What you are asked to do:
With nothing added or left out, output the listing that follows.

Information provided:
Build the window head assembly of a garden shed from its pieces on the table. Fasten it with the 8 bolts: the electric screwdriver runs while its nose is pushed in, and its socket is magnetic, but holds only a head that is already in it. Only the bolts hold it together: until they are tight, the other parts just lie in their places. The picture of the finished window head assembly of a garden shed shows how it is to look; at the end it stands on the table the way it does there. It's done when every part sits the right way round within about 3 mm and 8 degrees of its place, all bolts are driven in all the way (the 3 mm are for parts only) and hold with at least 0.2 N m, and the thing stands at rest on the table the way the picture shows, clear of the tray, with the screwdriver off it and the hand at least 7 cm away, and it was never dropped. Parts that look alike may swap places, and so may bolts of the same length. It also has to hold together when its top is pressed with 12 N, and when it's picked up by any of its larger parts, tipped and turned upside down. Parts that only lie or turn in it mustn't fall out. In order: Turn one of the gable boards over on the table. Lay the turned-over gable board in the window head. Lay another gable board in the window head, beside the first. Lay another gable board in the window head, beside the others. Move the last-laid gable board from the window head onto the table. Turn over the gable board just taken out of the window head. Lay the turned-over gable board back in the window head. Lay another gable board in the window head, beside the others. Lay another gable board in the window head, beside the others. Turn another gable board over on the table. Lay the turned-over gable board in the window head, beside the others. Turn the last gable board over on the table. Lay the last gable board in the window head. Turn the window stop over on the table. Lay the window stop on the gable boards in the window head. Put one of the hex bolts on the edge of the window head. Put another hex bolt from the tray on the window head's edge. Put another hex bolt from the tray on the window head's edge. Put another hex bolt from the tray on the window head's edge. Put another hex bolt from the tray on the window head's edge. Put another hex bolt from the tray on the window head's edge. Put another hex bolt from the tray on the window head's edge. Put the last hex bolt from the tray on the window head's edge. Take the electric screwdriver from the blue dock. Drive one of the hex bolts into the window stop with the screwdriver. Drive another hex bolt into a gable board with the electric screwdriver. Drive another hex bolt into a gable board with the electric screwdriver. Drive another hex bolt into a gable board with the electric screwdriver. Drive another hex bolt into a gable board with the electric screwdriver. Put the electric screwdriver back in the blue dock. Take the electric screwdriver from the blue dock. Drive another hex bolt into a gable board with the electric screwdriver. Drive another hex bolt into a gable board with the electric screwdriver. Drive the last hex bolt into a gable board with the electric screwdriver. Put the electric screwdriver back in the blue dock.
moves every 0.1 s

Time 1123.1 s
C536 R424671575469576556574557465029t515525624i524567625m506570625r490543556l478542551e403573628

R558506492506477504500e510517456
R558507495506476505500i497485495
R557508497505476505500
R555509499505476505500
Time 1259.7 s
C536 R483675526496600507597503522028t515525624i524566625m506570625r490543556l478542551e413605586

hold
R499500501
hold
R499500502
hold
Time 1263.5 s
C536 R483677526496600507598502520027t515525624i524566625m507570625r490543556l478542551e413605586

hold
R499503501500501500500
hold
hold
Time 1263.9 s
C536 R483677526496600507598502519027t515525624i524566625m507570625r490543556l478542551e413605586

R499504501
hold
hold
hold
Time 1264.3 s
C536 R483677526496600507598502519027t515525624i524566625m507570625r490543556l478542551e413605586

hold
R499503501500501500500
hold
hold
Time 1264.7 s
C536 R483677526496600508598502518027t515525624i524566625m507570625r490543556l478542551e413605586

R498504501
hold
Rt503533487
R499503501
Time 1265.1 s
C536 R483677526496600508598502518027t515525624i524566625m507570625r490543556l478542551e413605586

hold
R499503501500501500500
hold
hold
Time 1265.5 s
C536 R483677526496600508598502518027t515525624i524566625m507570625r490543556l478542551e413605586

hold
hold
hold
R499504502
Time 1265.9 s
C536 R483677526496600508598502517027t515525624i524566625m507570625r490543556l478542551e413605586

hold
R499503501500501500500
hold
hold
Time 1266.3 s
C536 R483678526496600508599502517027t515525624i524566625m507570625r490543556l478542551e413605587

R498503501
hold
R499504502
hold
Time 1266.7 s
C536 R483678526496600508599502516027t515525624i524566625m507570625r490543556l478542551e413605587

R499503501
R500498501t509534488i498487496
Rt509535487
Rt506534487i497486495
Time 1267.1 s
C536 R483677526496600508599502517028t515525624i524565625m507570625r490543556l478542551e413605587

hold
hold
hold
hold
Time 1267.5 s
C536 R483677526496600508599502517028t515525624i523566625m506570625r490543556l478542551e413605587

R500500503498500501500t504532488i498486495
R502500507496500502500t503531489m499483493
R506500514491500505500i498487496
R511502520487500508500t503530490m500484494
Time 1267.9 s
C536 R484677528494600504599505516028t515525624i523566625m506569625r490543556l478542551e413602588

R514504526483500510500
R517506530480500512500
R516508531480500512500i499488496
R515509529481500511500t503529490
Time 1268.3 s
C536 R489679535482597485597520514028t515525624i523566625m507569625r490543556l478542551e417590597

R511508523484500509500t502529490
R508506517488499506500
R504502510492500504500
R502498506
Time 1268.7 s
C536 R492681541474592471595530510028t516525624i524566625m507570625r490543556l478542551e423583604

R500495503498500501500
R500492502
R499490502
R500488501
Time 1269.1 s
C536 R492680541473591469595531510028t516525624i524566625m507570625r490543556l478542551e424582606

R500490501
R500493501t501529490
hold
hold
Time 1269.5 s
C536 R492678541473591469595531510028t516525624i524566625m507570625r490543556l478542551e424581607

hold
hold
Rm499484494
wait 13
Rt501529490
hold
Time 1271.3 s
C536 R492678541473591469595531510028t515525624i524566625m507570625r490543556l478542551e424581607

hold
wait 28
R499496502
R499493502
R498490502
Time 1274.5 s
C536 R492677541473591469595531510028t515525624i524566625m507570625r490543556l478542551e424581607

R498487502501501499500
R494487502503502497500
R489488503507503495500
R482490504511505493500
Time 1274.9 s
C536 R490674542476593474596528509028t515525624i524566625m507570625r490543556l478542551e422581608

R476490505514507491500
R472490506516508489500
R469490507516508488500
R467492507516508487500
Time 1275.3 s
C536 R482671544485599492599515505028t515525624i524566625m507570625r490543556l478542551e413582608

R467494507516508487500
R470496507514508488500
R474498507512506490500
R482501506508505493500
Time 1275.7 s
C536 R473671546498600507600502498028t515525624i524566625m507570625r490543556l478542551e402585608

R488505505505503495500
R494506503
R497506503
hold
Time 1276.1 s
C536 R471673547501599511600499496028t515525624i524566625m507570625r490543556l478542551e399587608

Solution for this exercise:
Build the window head assembly of a garden shed from its pieces on the table. Fasten it with the 8 bolts: the electric screwdriver runs while its nose is pushed in, and its socket is magnetic, but holds only a head that is already in it. Only the bolts hold it together: until they are tight, the other parts just lie in their places. The picture of the finished window head assembly of a garden shed shows how it is to look; at the end it stands on the table the way it does there. It's done when every part sits the right way round within about 3 mm and 8 degrees of its place, all bolts are driven in all the way (the 3 mm are for parts only) and hold with at least 0.2 N m, and the thing stands at rest on the table the way the picture shows, clear of the tray, with the screwdriver off it and the hand at least 7 cm away, and it was never dropped. Parts that look alike may swap places, and so may bolts of the same length. It also has to hold together when its top is pressed with 12 N, and when it's picked up by any of its larger parts, tipped and turned upside down. Parts that only lie or turn in it mustn't fall out. In order: Turn one of the gable boards over on the table. Lay the turned-over gable board in the window head. Lay another gable board in the window head, beside the first. Lay another gable board in the window head, beside the others. Move the last-laid gable board from the window head onto the table. Turn over the gable board just taken out of the window head. Lay the turned-over gable board back in the window head. Lay another gable board in the window head, beside the others. Lay another gable board in the window head, beside the others. Turn another gable board over on the table. Lay the turned-over gable board in the window head, beside the others. Turn the last gable board over on the table. Lay the last gable board in the window head. Turn the window stop over on the table. Lay the window stop on the gable boards in the window head. Put one of the hex bolts on the edge of the window head. Put another hex bolt from the tray on the window head's edge. Put another hex bolt from the tray on the window head's edge. Put another hex bolt from the tray on the window head's edge. Put another hex bolt from the tray on the window head's edge. Put another hex bolt from the tray on the window head's edge. Put another hex bolt from the tray on the window head's edge. Put the last hex bolt from the tray on the window head's edge. Take the electric screwdriver from the blue dock. Drive one of the hex bolts into the window stop with the screwdriver. Drive another hex bolt into a gable board with the electric screwdriver. Drive another hex bolt into a gable board with the electric screwdriver. Drive another hex bolt into a gable board with the electric screwdriver. Drive another hex bolt into a gable board with the electric screwdriver. Put the electric screwdriver back in the blue dock. Take the electric screwdriver from the blue dock. Drive another hex bolt into a gable board with the electric screwdriver. Drive another hex bolt into a gable board with the electric screwdriver. Drive the last hex bolt into a gable board with the electric screwdriver. Put the electric screwdriver back in the blue dock.
moves every 0.1 s

Time 1123.1 s
C536 R424671575469576556574557465029t515525624i524567625m506570625r490543556l478542551e403573628

R558506492506477504500e510517456
R558507495506476505500i497485495
R557508497505476505500
R555509499505476505500
Time 1259.7 s
C536 R483675526496600507597503522028t515525624i524566625m506570625r490543556l478542551e413605586

hold
R499500501
hold
R499500502
hold
Time 1263.5 s
C536 R483677526496600507598502520027t515525624i524566625m507570625r490543556l478542551e413605586

hold
R499503501500501500500
hold
hold
Time 1263.9 s
C536 R483677526496600507598502519027t515525624i524566625m507570625r490543556l478542551e413605586

R499504501
hold
hold
hold
Time 1264.3 s
C536 R483677526496600507598502519027t515525624i524566625m507570625r490543556l478542551e413605586

hold
R499503501500501500500
hold
hold
Time 1264.7 s
C536 R483677526496600508598502518027t515525624i524566625m507570625r490543556l478542551e413605586

R498504501
hold
Rt503533487
R499503501
Time 1265.1 s
C536 R483677526496600508598502518027t515525624i524566625m507570625r490543556l478542551e413605586

hold
R499503501500501500500
hold
hold
Time 1265.5 s
C536 R483677526496600508598502518027t515525624i524566625m507570625r490543556l478542551e413605586

hold
hold
hold
R499504502
Time 1265.9 s
C536 R483677526496600508598502517027t515525624i524566625m507570625r490543556l478542551e413605586

hold
R499503501500501500500
hold
hold
Time 1266.3 s
C536 R483678526496600508599502517027t515525624i524566625m507570625r490543556l478542551e413605587

R498503501
hold
R499504502
hold
Time 1266.7 s
C536 R483678526496600508599502516027t515525624i524566625m507570625r490543556l478542551e413605587

R499503501
R500498501t509534488i498487496
Rt509535487
Rt506534487i497486495
Time 1267.1 s
C536 R483677526496600508599502517028t515525624i524565625m507570625r490543556l478542551e413605587

hold
hold
hold
hold
Time 1267.5 s
C536 R483677526496600508599502517028t515525624i523566625m506570625r490543556l478542551e413605587

R500500503498500501500t504532488i498486495
R502500507496500502500t503531489m499483493
R506500514491500505500i498487496
R511502520487500508500t503530490m500484494
Time 1267.9 s
C536 R484677528494600504599505516028t515525624i523566625m506569625r490543556l478542551e413602588

R514504526483500510500
R517506530480500512500
R516508531480500512500i499488496
R515509529481500511500t503529490
Time 1268.3 s
C536 R489679535482597485597520514028t515525624i523566625m507569625r490543556l478542551e417590597

R511508523484500509500t502529490
R508506517488499506500
R504502510492500504500
R502498506
Time 1268.7 s
C536 R492681541474592471595530510028t516525624i524566625m507570625r490543556l478542551e423583604

R500495503498500501500
R500492502
R499490502
R500488501
Time 1269.1 s
C536 R492680541473591469595531510028t516525624i524566625m507570625r490543556l478542551e424582606

R500490501
R500493501t501529490
hold
hold
Time 1269.5 s
C536 R492678541473591469595531510028t516525624i524566625m507570625r490543556l478542551e424581607

hold
hold
Rm499484494
wait 13
Rt501529490
hold
Time 1271.3 s
C536 R492678541473591469595531510028t515525624i524566625m507570625r490543556l478542551e424581607

hold
wait 28
R499496502
R499493502
R498490502
Time 1274.5 s
C536 R492677541473591469595531510028t515525624i524566625m507570625r490543556l478542551e424581607

R498487502501501499500
R494487502503502497500
R489488503507503495500
R482490504511505493500
Time 1274.9 s
C536 R490674542476593474596528509028t515525624i524566625m507570625r490543556l478542551e422581608

R476490505514507491500
R472490506516508489500
R469490507516508488500
R467492507516508487500
Time 1275.3 s
C536 R482671544485599492599515505028t515525624i524566625m507570625r490543556l478542551e413582608

R467494507516508487500
R470496507514508488500
R474498507512506490500
R482501506508505493500
Time 1275.7 s
C536 R473671546498600507600502498028t515525624i524566625m507570625r490543556l478542551e402585608

R488505505505503495500
R494506503
R497506503
hold
Time 1276.1 s
C536 R471673547501599511600499496028t515525624i524566625m507570625r490543556l478542551e399587608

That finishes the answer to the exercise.